Le visage du jeune homme s'empourpra, mais ce fut de plaisir :

- J'aimerais que vous disiez vrai. C'est une reine, une déesse...

- Peste ! Quel lyrisme ! Mais si vous tenez au bon état de vos relations avec le Cardinal vous devriez prendre garde : on dit qu'elle lui plaît.

- Il n'est pas le seul, tant s'en faut ! Mesdemoiselles, vous voici rendues au bercail, je vous baise les mains et vais à mes affaires !

Un profond salut, une pirouette, et le jeune homme avait disparu comme un feu follet. Les jeunes filles le suivirent des yeux puis, toujours escortées du page silencieux comme une ombre, elles se dirigèrent vers les appartements de la Reine dont les fenêtres éclairaient la grande cour. Il était tard. Depuis longtemps, les gardes de la porte avaient été relevés par les gardes du corps qui assuraient, la nuit, la protection des appartements.

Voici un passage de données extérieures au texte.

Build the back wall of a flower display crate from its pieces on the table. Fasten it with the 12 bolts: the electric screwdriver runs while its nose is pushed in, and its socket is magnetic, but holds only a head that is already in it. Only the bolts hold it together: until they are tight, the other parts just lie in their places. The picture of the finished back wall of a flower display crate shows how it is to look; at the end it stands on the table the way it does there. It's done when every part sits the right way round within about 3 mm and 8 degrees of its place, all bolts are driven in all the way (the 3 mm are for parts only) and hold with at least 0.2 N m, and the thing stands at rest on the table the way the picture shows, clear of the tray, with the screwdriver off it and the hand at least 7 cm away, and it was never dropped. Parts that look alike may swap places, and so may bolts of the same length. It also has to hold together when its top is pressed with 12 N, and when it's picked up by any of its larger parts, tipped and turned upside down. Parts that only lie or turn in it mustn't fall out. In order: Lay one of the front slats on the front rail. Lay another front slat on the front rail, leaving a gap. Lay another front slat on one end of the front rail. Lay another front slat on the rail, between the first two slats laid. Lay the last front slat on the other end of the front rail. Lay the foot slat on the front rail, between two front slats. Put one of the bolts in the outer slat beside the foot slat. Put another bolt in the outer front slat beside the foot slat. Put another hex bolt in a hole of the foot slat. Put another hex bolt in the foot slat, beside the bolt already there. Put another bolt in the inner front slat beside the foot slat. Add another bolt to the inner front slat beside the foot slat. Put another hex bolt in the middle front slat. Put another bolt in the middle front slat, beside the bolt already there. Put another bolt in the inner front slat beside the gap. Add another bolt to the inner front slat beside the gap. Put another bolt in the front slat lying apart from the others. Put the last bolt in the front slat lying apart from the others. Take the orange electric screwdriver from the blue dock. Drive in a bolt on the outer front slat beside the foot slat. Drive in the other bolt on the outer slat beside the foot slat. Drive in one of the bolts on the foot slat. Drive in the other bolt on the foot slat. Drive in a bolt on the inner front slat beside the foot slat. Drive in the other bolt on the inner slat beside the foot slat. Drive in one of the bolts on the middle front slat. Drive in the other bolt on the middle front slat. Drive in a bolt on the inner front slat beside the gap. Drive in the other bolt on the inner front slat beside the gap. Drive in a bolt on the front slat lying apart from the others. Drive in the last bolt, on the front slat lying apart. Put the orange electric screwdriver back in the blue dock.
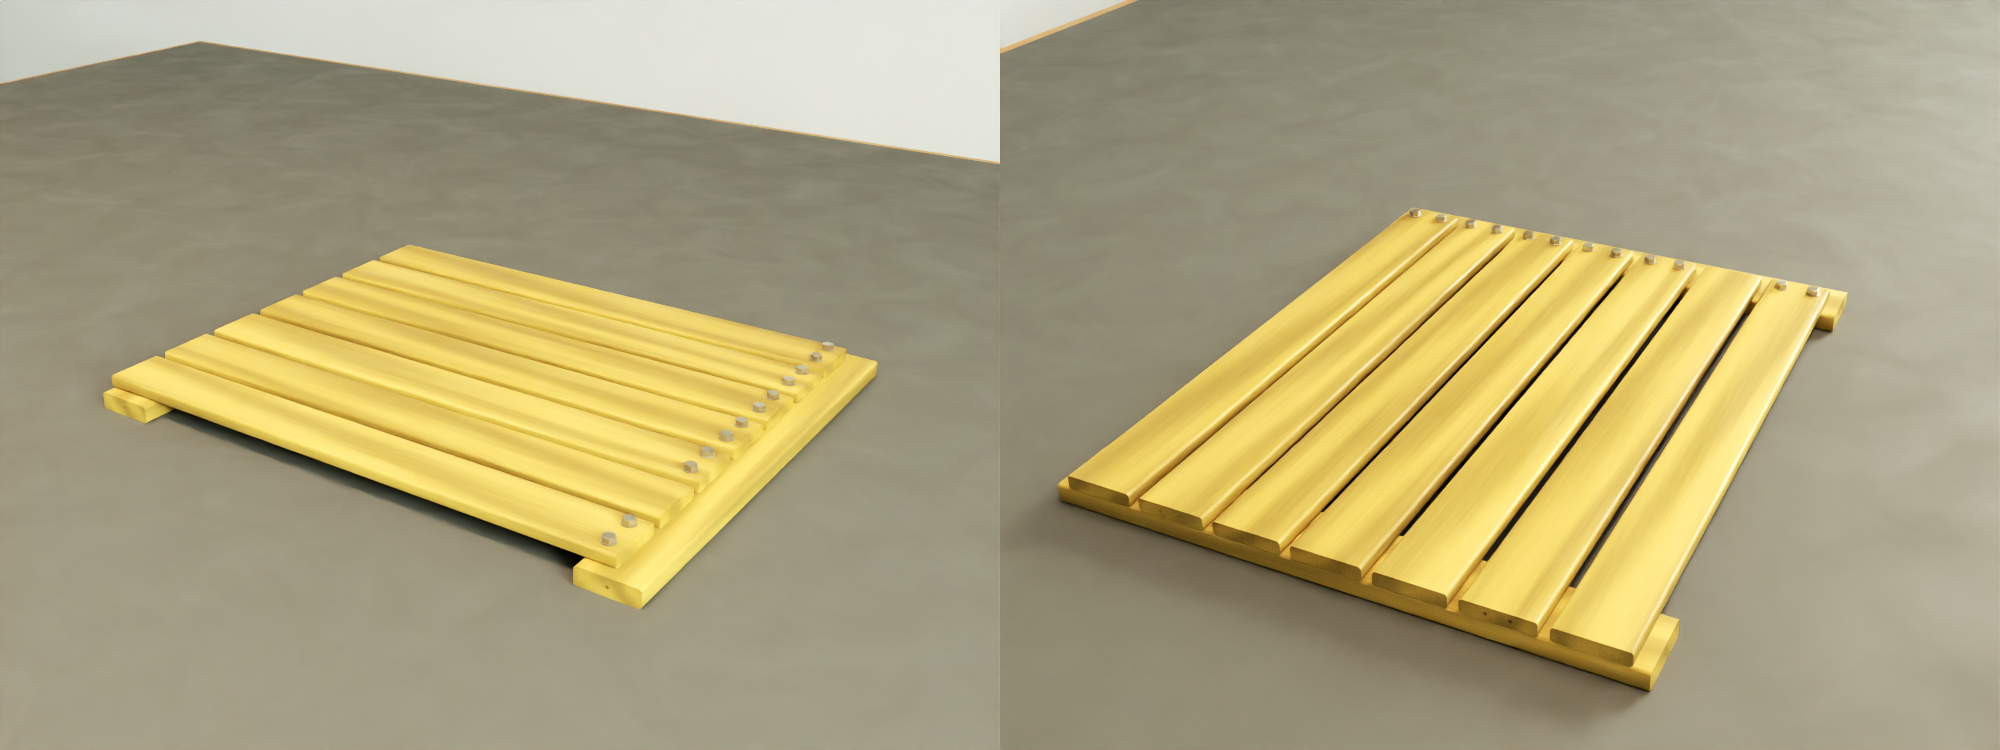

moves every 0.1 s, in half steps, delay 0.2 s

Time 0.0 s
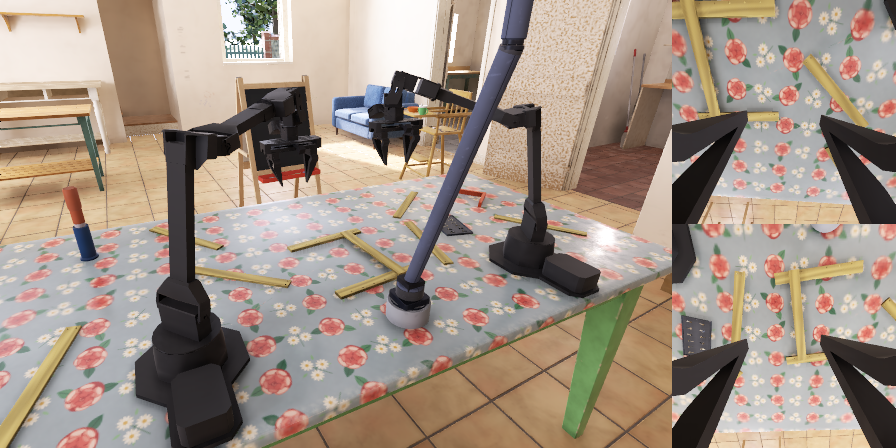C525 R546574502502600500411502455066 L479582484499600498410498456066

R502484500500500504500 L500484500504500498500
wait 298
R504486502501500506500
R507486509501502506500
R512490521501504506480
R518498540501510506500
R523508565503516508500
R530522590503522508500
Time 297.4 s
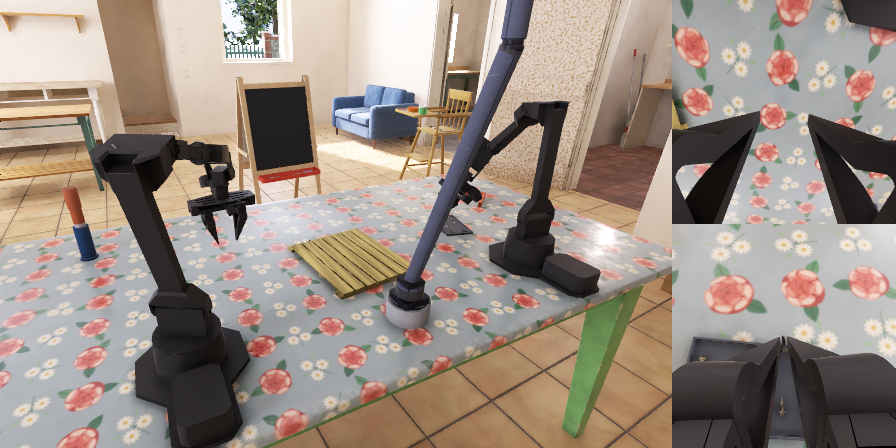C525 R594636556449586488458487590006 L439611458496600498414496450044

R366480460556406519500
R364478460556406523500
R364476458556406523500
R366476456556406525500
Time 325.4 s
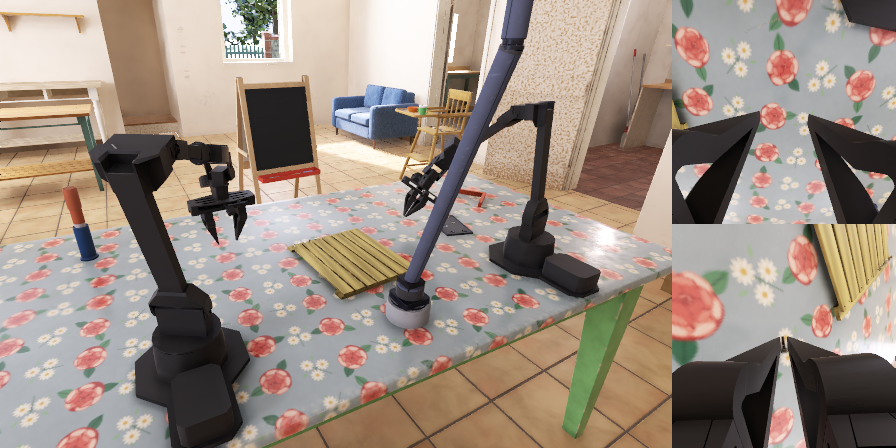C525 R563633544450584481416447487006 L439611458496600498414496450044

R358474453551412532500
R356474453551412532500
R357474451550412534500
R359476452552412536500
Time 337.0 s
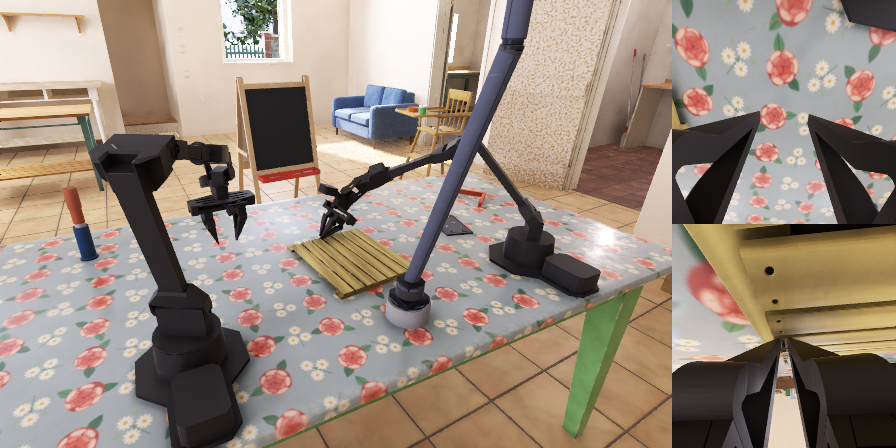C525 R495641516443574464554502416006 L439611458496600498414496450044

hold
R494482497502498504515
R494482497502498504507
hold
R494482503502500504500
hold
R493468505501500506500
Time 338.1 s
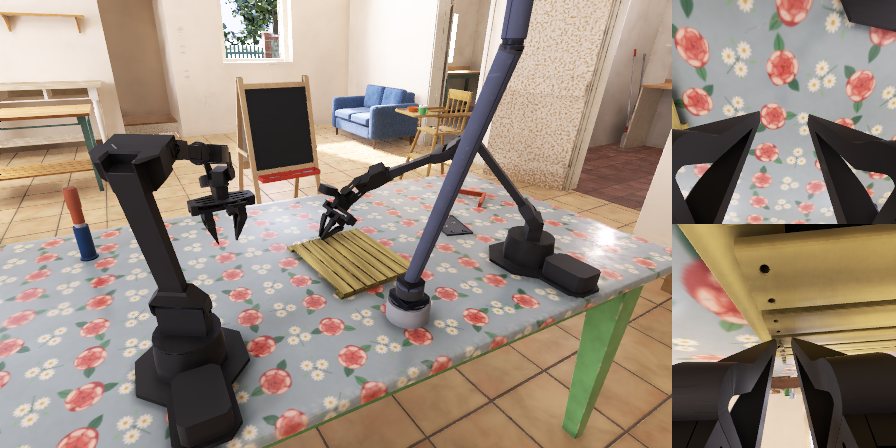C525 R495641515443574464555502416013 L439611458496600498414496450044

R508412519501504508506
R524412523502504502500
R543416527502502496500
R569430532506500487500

Le marquis de Gesvres en exerçait le commandement avec sévérité, mais les filles d'honneur savaient qu'il était possible d'entrer chez la Reine par le petit escalier dont elles faisaient usage chaque jour et qui reliait leurs quartiers et les anciens appartements de la reine mère à ceux d'Anne d'Autriche. On y entrait par une petite porte sur laquelle veillait un concierge débonnaire qui avait pour ces demoiselles de grandes complaisances.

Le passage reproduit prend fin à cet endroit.